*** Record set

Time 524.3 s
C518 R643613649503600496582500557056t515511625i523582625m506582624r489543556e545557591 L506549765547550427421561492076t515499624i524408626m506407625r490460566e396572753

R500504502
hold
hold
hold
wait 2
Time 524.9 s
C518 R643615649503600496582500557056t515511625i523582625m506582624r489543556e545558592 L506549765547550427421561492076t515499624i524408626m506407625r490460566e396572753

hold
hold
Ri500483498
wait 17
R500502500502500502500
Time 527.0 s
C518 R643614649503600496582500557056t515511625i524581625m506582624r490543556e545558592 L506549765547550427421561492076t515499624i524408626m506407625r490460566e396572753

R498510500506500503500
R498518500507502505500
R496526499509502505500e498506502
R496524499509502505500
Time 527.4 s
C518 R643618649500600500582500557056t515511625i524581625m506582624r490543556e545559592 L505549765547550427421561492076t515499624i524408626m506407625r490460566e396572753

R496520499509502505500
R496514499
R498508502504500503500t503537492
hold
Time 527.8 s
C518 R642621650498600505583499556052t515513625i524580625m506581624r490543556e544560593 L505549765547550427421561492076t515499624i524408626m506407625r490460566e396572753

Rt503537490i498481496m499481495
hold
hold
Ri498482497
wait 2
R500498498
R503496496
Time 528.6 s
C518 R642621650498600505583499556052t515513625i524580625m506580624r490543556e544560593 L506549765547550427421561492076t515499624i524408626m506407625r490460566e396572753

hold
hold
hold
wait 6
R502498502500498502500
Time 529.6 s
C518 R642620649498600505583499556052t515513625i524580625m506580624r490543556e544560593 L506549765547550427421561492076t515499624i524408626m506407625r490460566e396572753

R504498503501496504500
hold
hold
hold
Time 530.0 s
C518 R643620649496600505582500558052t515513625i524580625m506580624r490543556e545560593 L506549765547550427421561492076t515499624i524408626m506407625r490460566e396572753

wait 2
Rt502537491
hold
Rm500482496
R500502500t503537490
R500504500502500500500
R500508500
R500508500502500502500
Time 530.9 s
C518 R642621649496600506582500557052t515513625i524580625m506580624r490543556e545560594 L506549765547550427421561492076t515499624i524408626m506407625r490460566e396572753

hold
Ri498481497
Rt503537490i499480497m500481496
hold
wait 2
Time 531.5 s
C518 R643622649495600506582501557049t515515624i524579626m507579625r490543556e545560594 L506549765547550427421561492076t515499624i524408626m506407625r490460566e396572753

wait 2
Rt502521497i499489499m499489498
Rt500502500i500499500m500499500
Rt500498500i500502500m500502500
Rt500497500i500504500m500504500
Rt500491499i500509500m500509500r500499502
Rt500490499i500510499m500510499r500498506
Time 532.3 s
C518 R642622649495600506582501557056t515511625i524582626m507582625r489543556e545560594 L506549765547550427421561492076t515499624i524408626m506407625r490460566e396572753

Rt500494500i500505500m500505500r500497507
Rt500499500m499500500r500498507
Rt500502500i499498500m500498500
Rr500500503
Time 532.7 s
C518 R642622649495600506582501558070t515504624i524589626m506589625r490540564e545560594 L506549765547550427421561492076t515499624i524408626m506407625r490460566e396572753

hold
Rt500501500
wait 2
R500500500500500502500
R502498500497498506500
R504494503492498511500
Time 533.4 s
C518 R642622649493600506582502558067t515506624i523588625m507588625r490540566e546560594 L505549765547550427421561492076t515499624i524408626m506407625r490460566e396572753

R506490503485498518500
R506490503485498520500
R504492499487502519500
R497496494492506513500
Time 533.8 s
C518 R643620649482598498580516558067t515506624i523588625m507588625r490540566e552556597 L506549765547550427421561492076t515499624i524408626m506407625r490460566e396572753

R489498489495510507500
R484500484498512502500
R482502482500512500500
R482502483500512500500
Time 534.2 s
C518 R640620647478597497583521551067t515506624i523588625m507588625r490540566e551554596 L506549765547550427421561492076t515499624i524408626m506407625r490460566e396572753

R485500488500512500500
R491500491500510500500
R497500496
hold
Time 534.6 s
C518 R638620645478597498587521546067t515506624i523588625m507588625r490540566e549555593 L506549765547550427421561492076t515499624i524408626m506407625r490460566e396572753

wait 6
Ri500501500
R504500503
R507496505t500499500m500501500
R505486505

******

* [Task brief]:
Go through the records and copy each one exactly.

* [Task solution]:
Time 524.3 s
C518 R643613649503600496582500557056t515511625i523582625m506582624r489543556e545557591 L506549765547550427421561492076t515499624i524408626m506407625r490460566e396572753

R500504502
hold
hold
hold
wait 2
Time 524.9 s
C518 R643615649503600496582500557056t515511625i523582625m506582624r489543556e545558592 L506549765547550427421561492076t515499624i524408626m506407625r490460566e396572753

hold
hold
Ri500483498
wait 17
R500502500502500502500
Time 527.0 s
C518 R643614649503600496582500557056t515511625i524581625m506582624r490543556e545558592 L506549765547550427421561492076t515499624i524408626m506407625r490460566e396572753

R498510500506500503500
R498518500507502505500
R496526499509502505500e498506502
R496524499509502505500
Time 527.4 s
C518 R643618649500600500582500557056t515511625i524581625m506582624r490543556e545559592 L505549765547550427421561492076t515499624i524408626m506407625r490460566e396572753

R496520499509502505500
R496514499
R498508502504500503500t503537492
hold
Time 527.8 s
C518 R642621650498600505583499556052t515513625i524580625m506581624r490543556e544560593 L505549765547550427421561492076t515499624i524408626m506407625r490460566e396572753

Rt503537490i498481496m499481495
hold
hold
Ri498482497
wait 2
R500498498
R503496496
Time 528.6 s
C518 R642621650498600505583499556052t515513625i524580625m506580624r490543556e544560593 L506549765547550427421561492076t515499624i524408626m506407625r490460566e396572753

hold
hold
hold
wait 6
R502498502500498502500
Time 529.6 s
C518 R642620649498600505583499556052t515513625i524580625m506580624r490543556e544560593 L506549765547550427421561492076t515499624i524408626m506407625r490460566e396572753

R504498503501496504500
hold
hold
hold
Time 530.0 s
C518 R643620649496600505582500558052t515513625i524580625m506580624r490543556e545560593 L506549765547550427421561492076t515499624i524408626m506407625r490460566e396572753

wait 2
Rt502537491
hold
Rm500482496
R500502500t503537490
R500504500502500500500
R500508500
R500508500502500502500
Time 530.9 s
C518 R642621649496600506582500557052t515513625i524580625m506580624r490543556e545560594 L506549765547550427421561492076t515499624i524408626m506407625r490460566e396572753

hold
Ri498481497
Rt503537490i499480497m500481496
hold
wait 2
Time 531.5 s
C518 R643622649495600506582501557049t515515624i524579626m507579625r490543556e545560594 L506549765547550427421561492076t515499624i524408626m506407625r490460566e396572753

wait 2
Rt502521497i499489499m499489498
Rt500502500i500499500m500499500
Rt500498500i500502500m500502500
Rt500497500i500504500m500504500
Rt500491499i500509500m500509500r500499502
Rt500490499i500510499m500510499r500498506
Time 532.3 s
C518 R642622649495600506582501557056t515511625i524582626m507582625r489543556e545560594 L506549765547550427421561492076t515499624i524408626m506407625r490460566e396572753

Rt500494500i500505500m500505500r500497507
Rt500499500m499500500r500498507
Rt500502500i499498500m500498500
Rr500500503
Time 532.7 s
C518 R642622649495600506582501558070t515504624i524589626m506589625r490540564e545560594 L506549765547550427421561492076t515499624i524408626m506407625r490460566e396572753

hold
Rt500501500
wait 2
R500500500500500502500
R502498500497498506500
R504494503492498511500
Time 533.4 s
C518 R642622649493600506582502558067t515506624i523588625m507588625r490540566e546560594 L505549765547550427421561492076t515499624i524408626m506407625r490460566e396572753

R506490503485498518500
R506490503485498520500
R504492499487502519500
R497496494492506513500
Time 533.8 s
C518 R643620649482598498580516558067t515506624i523588625m507588625r490540566e552556597 L506549765547550427421561492076t515499624i524408626m506407625r490460566e396572753

R489498489495510507500
R484500484498512502500
R482502482500512500500
R482502483500512500500
Time 534.2 s
C518 R640620647478597497583521551067t515506624i523588625m507588625r490540566e551554596 L506549765547550427421561492076t515499624i524408626m506407625r490460566e396572753

R485500488500512500500
R491500491500510500500
R497500496
hold
Time 534.6 s
C518 R638620645478597498587521546067t515506624i523588625m507588625r490540566e549555593 L506549765547550427421561492076t515499624i524408626m506407625r490460566e396572753

wait 6
Ri500501500
R504500503
R507496505t500499500m500501500
R505486505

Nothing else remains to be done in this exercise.